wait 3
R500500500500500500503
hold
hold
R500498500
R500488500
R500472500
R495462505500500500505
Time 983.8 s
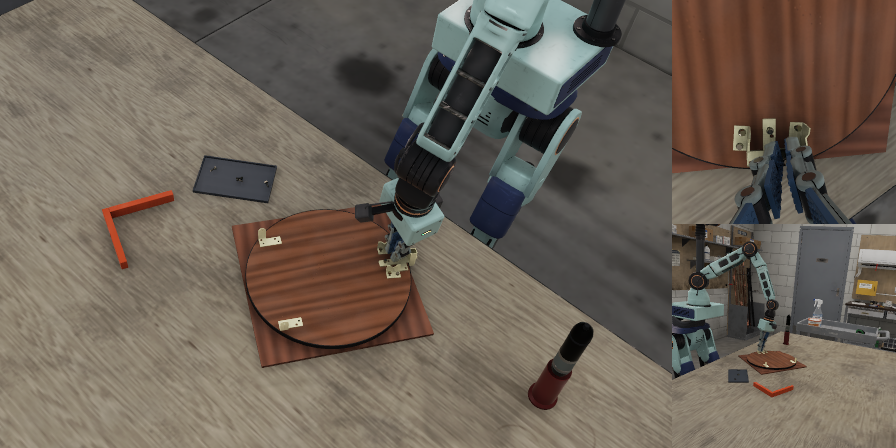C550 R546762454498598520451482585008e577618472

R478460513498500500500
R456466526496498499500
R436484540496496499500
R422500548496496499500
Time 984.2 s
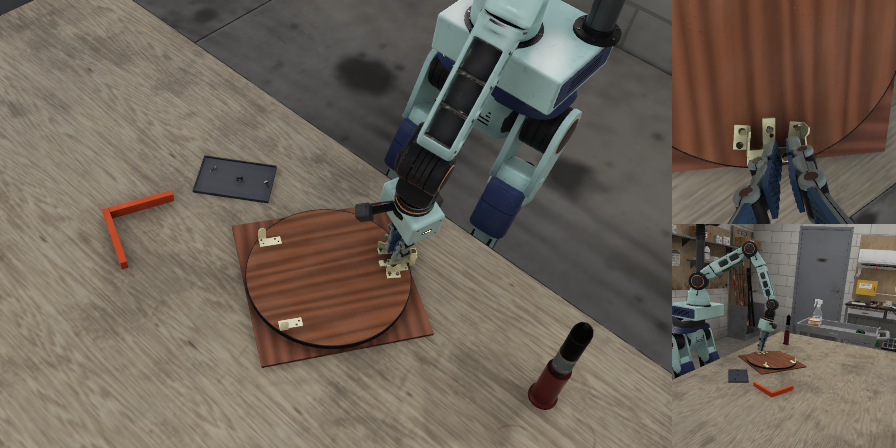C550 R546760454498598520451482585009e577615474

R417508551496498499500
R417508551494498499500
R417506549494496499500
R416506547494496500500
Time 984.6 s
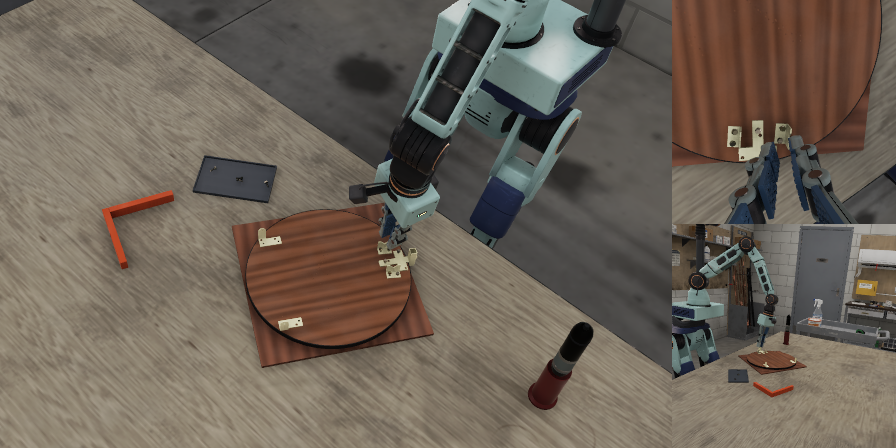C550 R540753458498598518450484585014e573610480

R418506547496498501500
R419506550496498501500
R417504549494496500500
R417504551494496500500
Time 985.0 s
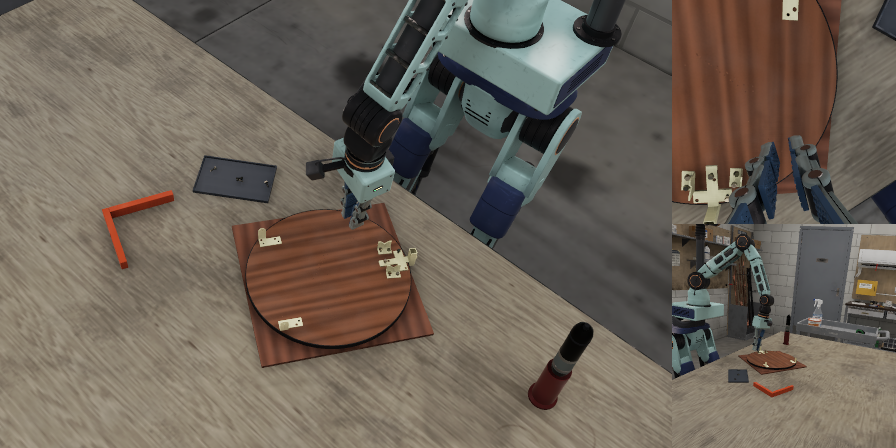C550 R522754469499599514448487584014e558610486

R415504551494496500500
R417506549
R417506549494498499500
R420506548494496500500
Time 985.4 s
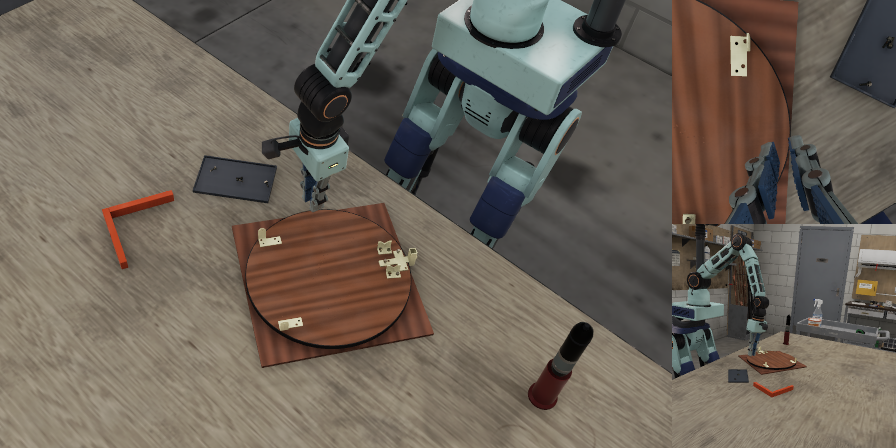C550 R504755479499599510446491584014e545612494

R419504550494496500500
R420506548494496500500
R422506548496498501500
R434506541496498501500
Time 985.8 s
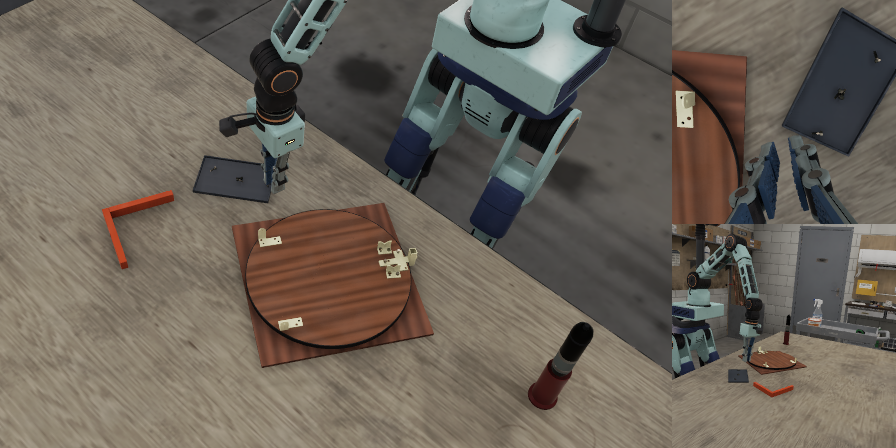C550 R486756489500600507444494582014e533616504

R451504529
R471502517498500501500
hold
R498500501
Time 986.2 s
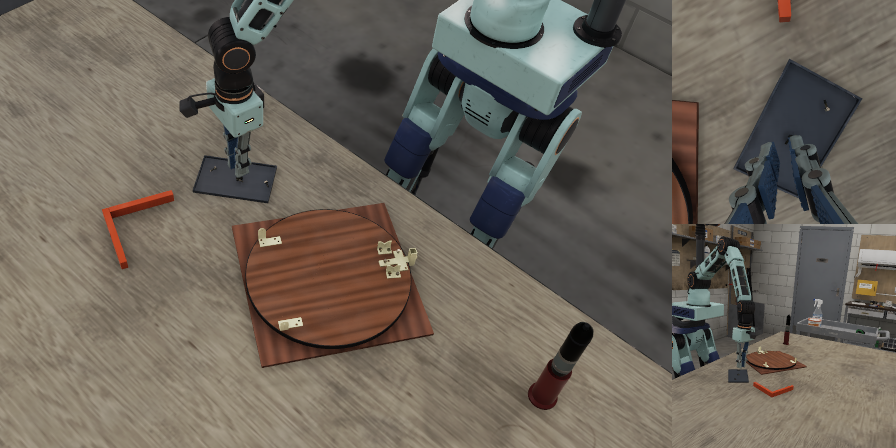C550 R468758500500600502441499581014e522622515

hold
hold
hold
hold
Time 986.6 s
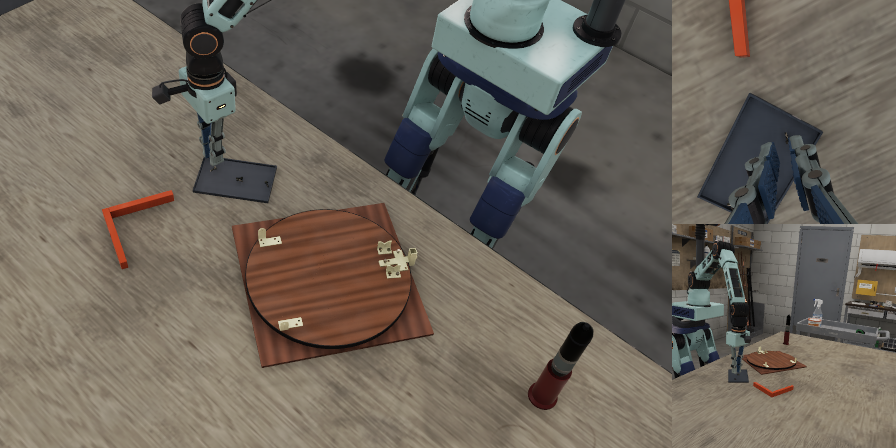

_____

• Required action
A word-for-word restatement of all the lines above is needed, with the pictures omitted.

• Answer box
wait 3
R500500500500500500503
hold
hold
R500498500
R500488500
R500472500
R495462505500500500505
Time 983.8 s
C550 R546762454498598520451482585008e577618472

R478460513498500500500
R456466526496498499500
R436484540496496499500
R422500548496496499500
Time 984.2 s
C550 R546760454498598520451482585009e577615474

R417508551496498499500
R417508551494498499500
R417506549494496499500
R416506547494496500500
Time 984.6 s
C550 R540753458498598518450484585014e573610480

R418506547496498501500
R419506550496498501500
R417504549494496500500
R417504551494496500500
Time 985.0 s
C550 R522754469499599514448487584014e558610486

R415504551494496500500
R417506549
R417506549494498499500
R420506548494496500500
Time 985.4 s
C550 R504755479499599510446491584014e545612494

R419504550494496500500
R420506548494496500500
R422506548496498501500
R434506541496498501500
Time 985.8 s
C550 R486756489500600507444494582014e533616504

R451504529
R471502517498500501500
hold
R498500501
Time 986.2 s
C550 R468758500500600502441499581014e522622515

hold
hold
hold
hold
Time 986.6 s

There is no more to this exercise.